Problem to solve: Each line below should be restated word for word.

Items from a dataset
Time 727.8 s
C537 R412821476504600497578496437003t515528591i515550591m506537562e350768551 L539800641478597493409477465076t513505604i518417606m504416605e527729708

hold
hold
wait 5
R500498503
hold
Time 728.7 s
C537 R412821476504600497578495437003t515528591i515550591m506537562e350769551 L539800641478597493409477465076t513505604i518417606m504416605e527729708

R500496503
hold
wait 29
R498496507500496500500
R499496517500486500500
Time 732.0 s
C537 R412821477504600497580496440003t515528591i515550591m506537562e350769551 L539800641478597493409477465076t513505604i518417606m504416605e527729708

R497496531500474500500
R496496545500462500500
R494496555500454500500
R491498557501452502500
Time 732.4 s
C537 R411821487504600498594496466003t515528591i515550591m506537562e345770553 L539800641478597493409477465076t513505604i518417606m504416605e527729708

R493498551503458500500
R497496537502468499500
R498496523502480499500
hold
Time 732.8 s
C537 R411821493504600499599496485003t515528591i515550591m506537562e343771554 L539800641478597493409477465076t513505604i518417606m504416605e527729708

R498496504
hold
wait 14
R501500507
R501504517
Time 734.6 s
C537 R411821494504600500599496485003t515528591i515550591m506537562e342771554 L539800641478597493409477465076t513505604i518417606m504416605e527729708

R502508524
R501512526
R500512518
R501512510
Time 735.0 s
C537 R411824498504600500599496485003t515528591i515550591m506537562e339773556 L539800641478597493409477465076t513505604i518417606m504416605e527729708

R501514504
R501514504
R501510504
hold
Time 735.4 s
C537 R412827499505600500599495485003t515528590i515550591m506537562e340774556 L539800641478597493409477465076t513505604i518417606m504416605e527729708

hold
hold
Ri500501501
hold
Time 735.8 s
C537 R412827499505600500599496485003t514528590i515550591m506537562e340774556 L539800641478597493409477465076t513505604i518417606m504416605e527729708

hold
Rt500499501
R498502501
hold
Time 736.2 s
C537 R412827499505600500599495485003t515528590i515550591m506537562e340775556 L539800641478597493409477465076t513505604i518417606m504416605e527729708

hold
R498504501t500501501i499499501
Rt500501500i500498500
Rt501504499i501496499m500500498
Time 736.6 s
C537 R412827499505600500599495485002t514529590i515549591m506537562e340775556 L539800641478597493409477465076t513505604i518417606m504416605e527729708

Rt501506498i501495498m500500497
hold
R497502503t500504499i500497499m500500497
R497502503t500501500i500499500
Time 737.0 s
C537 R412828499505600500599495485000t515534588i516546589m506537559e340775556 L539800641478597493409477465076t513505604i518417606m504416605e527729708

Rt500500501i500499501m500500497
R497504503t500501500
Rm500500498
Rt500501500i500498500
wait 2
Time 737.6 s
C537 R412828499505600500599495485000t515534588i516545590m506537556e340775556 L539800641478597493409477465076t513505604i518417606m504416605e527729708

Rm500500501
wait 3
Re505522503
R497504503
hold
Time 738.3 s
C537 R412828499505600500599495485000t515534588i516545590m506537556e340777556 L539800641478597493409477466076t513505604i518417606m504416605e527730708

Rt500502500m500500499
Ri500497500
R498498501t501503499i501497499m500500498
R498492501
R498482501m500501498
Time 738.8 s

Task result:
Time 727.8 s
C537 R412821476504600497578496437003t515528591i515550591m506537562e350768551 L539800641478597493409477465076t513505604i518417606m504416605e527729708

hold
hold
wait 5
R500498503
hold
Time 728.7 s
C537 R412821476504600497578495437003t515528591i515550591m506537562e350769551 L539800641478597493409477465076t513505604i518417606m504416605e527729708

R500496503
hold
wait 29
R498496507500496500500
R499496517500486500500
Time 732.0 s
C537 R412821477504600497580496440003t515528591i515550591m506537562e350769551 L539800641478597493409477465076t513505604i518417606m504416605e527729708

R497496531500474500500
R496496545500462500500
R494496555500454500500
R491498557501452502500
Time 732.4 s
C537 R411821487504600498594496466003t515528591i515550591m506537562e345770553 L539800641478597493409477465076t513505604i518417606m504416605e527729708

R493498551503458500500
R497496537502468499500
R498496523502480499500
hold
Time 732.8 s
C537 R411821493504600499599496485003t515528591i515550591m506537562e343771554 L539800641478597493409477465076t513505604i518417606m504416605e527729708

R498496504
hold
wait 14
R501500507
R501504517
Time 734.6 s
C537 R411821494504600500599496485003t515528591i515550591m506537562e342771554 L539800641478597493409477465076t513505604i518417606m504416605e527729708

R502508524
R501512526
R500512518
R501512510
Time 735.0 s
C537 R411824498504600500599496485003t515528591i515550591m506537562e339773556 L539800641478597493409477465076t513505604i518417606m504416605e527729708

R501514504
R501514504
R501510504
hold
Time 735.4 s
C537 R412827499505600500599495485003t515528590i515550591m506537562e340774556 L539800641478597493409477465076t513505604i518417606m504416605e527729708

hold
hold
Ri500501501
hold
Time 735.8 s
C537 R412827499505600500599496485003t514528590i515550591m506537562e340774556 L539800641478597493409477465076t513505604i518417606m504416605e527729708

hold
Rt500499501
R498502501
hold
Time 736.2 s
C537 R412827499505600500599495485003t515528590i515550591m506537562e340775556 L539800641478597493409477465076t513505604i518417606m504416605e527729708

hold
R498504501t500501501i499499501
Rt500501500i500498500
Rt501504499i501496499m500500498
Time 736.6 s
C537 R412827499505600500599495485002t514529590i515549591m506537562e340775556 L539800641478597493409477465076t513505604i518417606m504416605e527729708

Rt501506498i501495498m500500497
hold
R497502503t500504499i500497499m500500497
R497502503t500501500i500499500
Time 737.0 s
C537 R412828499505600500599495485000t515534588i516546589m506537559e340775556 L539800641478597493409477465076t513505604i518417606m504416605e527729708

Rt500500501i500499501m500500497
R497504503t500501500
Rm500500498
Rt500501500i500498500
wait 2
Time 737.6 s
C537 R412828499505600500599495485000t515534588i516545590m506537556e340775556 L539800641478597493409477465076t513505604i518417606m504416605e527729708

Rm500500501
wait 3
Re505522503
R497504503
hold
Time 738.3 s
C537 R412828499505600500599495485000t515534588i516545590m506537556e340777556 L539800641478597493409477466076t513505604i518417606m504416605e527730708

Rt500502500m500500499
Ri500497500
R498498501t501503499i501497499m500500498
R498492501
R498482501m500501498
Time 738.8 s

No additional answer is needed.